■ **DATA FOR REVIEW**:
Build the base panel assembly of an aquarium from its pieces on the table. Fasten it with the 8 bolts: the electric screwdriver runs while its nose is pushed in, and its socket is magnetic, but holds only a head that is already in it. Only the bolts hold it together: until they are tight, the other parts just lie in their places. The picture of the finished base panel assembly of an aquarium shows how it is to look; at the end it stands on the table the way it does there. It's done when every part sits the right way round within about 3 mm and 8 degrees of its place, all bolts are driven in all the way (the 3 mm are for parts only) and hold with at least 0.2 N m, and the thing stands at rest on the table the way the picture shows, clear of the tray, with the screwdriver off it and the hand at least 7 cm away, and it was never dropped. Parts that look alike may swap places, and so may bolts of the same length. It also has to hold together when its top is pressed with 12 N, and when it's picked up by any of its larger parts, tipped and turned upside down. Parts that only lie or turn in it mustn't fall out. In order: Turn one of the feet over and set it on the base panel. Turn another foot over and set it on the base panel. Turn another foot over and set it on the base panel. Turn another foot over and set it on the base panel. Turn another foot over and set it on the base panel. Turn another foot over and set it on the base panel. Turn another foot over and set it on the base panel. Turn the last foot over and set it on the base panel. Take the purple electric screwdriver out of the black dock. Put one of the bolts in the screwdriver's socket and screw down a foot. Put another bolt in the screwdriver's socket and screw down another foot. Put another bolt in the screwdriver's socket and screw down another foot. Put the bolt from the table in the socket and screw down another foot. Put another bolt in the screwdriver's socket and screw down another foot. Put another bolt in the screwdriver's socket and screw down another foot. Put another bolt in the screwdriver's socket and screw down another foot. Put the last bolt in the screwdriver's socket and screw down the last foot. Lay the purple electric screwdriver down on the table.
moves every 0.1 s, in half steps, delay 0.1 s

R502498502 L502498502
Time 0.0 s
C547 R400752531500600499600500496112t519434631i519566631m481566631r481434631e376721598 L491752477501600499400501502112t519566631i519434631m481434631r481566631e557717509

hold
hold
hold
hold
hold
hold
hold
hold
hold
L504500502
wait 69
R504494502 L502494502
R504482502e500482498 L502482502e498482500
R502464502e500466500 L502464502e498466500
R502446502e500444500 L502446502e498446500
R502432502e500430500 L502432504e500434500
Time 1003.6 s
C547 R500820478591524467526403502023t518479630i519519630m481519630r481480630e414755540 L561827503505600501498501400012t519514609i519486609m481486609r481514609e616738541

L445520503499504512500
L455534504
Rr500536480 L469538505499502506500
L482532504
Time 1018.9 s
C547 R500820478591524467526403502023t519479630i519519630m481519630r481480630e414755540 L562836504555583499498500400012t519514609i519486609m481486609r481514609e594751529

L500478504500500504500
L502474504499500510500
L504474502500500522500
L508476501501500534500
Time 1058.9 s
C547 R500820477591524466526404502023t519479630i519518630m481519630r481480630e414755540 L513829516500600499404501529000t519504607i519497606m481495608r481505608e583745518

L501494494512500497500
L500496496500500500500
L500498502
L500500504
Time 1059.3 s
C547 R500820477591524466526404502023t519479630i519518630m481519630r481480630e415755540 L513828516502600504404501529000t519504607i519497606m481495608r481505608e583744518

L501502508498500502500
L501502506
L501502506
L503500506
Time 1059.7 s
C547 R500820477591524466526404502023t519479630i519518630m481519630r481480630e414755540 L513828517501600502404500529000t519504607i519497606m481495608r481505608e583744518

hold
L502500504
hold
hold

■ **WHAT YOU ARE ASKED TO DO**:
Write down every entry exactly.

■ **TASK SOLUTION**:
Build the base panel assembly of an aquarium from its pieces on the table. Fasten it with the 8 bolts: the electric screwdriver runs while its nose is pushed in, and its socket is magnetic, but holds only a head that is already in it. Only the bolts hold it together: until they are tight, the other parts just lie in their places. The picture of the finished base panel assembly of an aquarium shows how it is to look; at the end it stands on the table the way it does there. It's done when every part sits the right way round within about 3 mm and 8 degrees of its place, all bolts are driven in all the way (the 3 mm are for parts only) and hold with at least 0.2 N m, and the thing stands at rest on the table the way the picture shows, clear of the tray, with the screwdriver off it and the hand at least 7 cm away, and it was never dropped. Parts that look alike may swap places, and so may bolts of the same length. It also has to hold together when its top is pressed with 12 N, and when it's picked up by any of its larger parts, tipped and turned upside down. Parts that only lie or turn in it mustn't fall out. In order: Turn one of the feet over and set it on the base panel. Turn another foot over and set it on the base panel. Turn another foot over and set it on the base panel. Turn another foot over and set it on the base panel. Turn another foot over and set it on the base panel. Turn another foot over and set it on the base panel. Turn another foot over and set it on the base panel. Turn the last foot over and set it on the base panel. Take the purple electric screwdriver out of the black dock. Put one of the bolts in the screwdriver's socket and screw down a foot. Put another bolt in the screwdriver's socket and screw down another foot. Put another bolt in the screwdriver's socket and screw down another foot. Put the bolt from the table in the socket and screw down another foot. Put another bolt in the screwdriver's socket and screw down another foot. Put another bolt in the screwdriver's socket and screw down another foot. Put another bolt in the screwdriver's socket and screw down another foot. Put the last bolt in the screwdriver's socket and screw down the last foot. Lay the purple electric screwdriver down on the table.
moves every 0.1 s, in half steps, delay 0.1 s

R502498502 L502498502
Time 0.0 s
C547 R400752531500600499600500496112t519434631i519566631m481566631r481434631e376721598 L491752477501600499400501502112t519566631i519434631m481434631r481566631e557717509

hold
hold
hold
hold
hold
hold
hold
hold
hold
L504500502
wait 69
R504494502 L502494502
R504482502e500482498 L502482502e498482500
R502464502e500466500 L502464502e498466500
R502446502e500444500 L502446502e498446500
R502432502e500430500 L502432504e500434500
Time 1003.6 s
C547 R500820478591524467526403502023t518479630i519519630m481519630r481480630e414755540 L561827503505600501498501400012t519514609i519486609m481486609r481514609e616738541

L445520503499504512500
L455534504
Rr500536480 L469538505499502506500
L482532504
Time 1018.9 s
C547 R500820478591524467526403502023t519479630i519519630m481519630r481480630e414755540 L562836504555583499498500400012t519514609i519486609m481486609r481514609e594751529

L500478504500500504500
L502474504499500510500
L504474502500500522500
L508476501501500534500
Time 1058.9 s
C547 R500820477591524466526404502023t519479630i519518630m481519630r481480630e414755540 L513829516500600499404501529000t519504607i519497606m481495608r481505608e583745518

L501494494512500497500
L500496496500500500500
L500498502
L500500504
Time 1059.3 s
C547 R500820477591524466526404502023t519479630i519518630m481519630r481480630e415755540 L513828516502600504404501529000t519504607i519497606m481495608r481505608e583744518

L501502508498500502500
L501502506
L501502506
L503500506
Time 1059.7 s
C547 R500820477591524466526404502023t519479630i519518630m481519630r481480630e414755540 L513828517501600502404500529000t519504607i519497606m481495608r481505608e583744518

hold
L502500504
hold
hold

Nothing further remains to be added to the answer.